Customs and Border Protection continued to quickly expel migrants arriving at the southern border in May, following the Trump government’s new rapid expulsion policy implemented in the wake of the COVID-19 crisis.
Of the 21,475 migrants arrested on the southern border last month, 19,707 were removed from the US under a public health order rule put in place in March, according to data released on Friday.
The overall number of migrants arriving at the southern border increased from last month. Border arrest — a measure of illegal crossings — rose from about 16,000 in April to more than 21,000 in May.
However, the number of people arriving at the southern border is down drastically from previous year. Last May, 132,856 migrants were apprehended at the height of the 2019 migrant border crisis, which issued from families fleeing the Northern Triangle countries of Honduras, Guatemala, and El Salvador.

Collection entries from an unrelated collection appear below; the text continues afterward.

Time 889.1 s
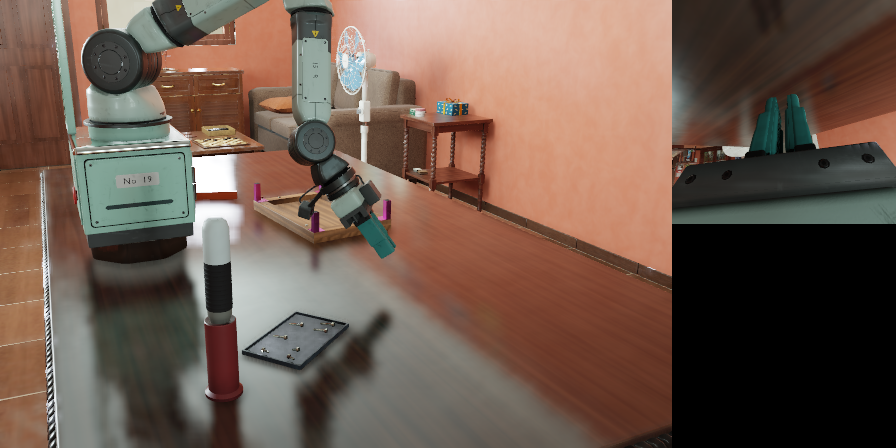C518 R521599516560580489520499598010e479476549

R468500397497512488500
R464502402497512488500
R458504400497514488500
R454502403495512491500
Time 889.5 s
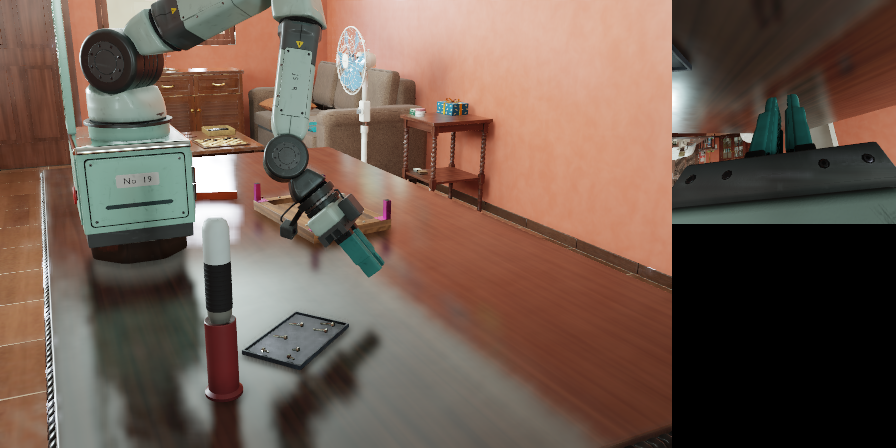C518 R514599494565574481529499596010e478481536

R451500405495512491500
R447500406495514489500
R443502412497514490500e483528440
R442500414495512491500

Demographics have also changed since last year. Most migrants currently encountered illegally crossing the border are single adult men from Mexico. In May, eighty-two per cents of CBP’s enforcement encounters were with Mexican nationals, with thirteen per cents from the Northern Triangle.

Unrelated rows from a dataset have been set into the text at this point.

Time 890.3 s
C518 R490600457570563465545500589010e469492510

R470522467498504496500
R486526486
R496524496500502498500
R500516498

In May 2019, only sixteen per cents of migrants were from Mexico and seventy-two per cents were from the Northern Triangle, according to the agency.
Previous month, the administration extended travel restrictions and stringent border control measures related to the COVID-19 pandemic.
Even as the U.S moves toward reopening, the government is not ready to ease measures put in place in March that largely sealed off the United States to contain the spread of coronavirus. The strict rules also have the effect of continuing to contain immigration to the US.
“These policies will continue to exist at our borders until the further introduction of coronavirus into the United States has ceased to become a serious danger to public health,” said acting CBP Commissioner Mark Morgan in a statement last month.
“Imagine the disaster at our borders if there were a sudden migrant increase from Mexico and other countries,” he added in part.
Earlier in the week, CNN reported that the Trump government is preparing to release another set of restrictions on legal immigration, citing the impact of the COVID-19 pandemic, even as it argues for the reopening of the US economy, according to sources close to government officials
The government has pressed forward with a series of immigration measures that, before COVID-19, had struggled to break through. Among those shifts is the closure of the southern border to immigrants, including those seeking asylum, unless some conditions are met.
A slate of visas, which allow migrants to temporarily work in the United States, are under consideration to be suspended for a period of time, including L-1 visa for intra-company transfers, H-1Bs for worker in specialty occupations, H-2Bs for temporary non-agricultural worker and J-1 visas for exchange visitor, according to some sources familiar with plans.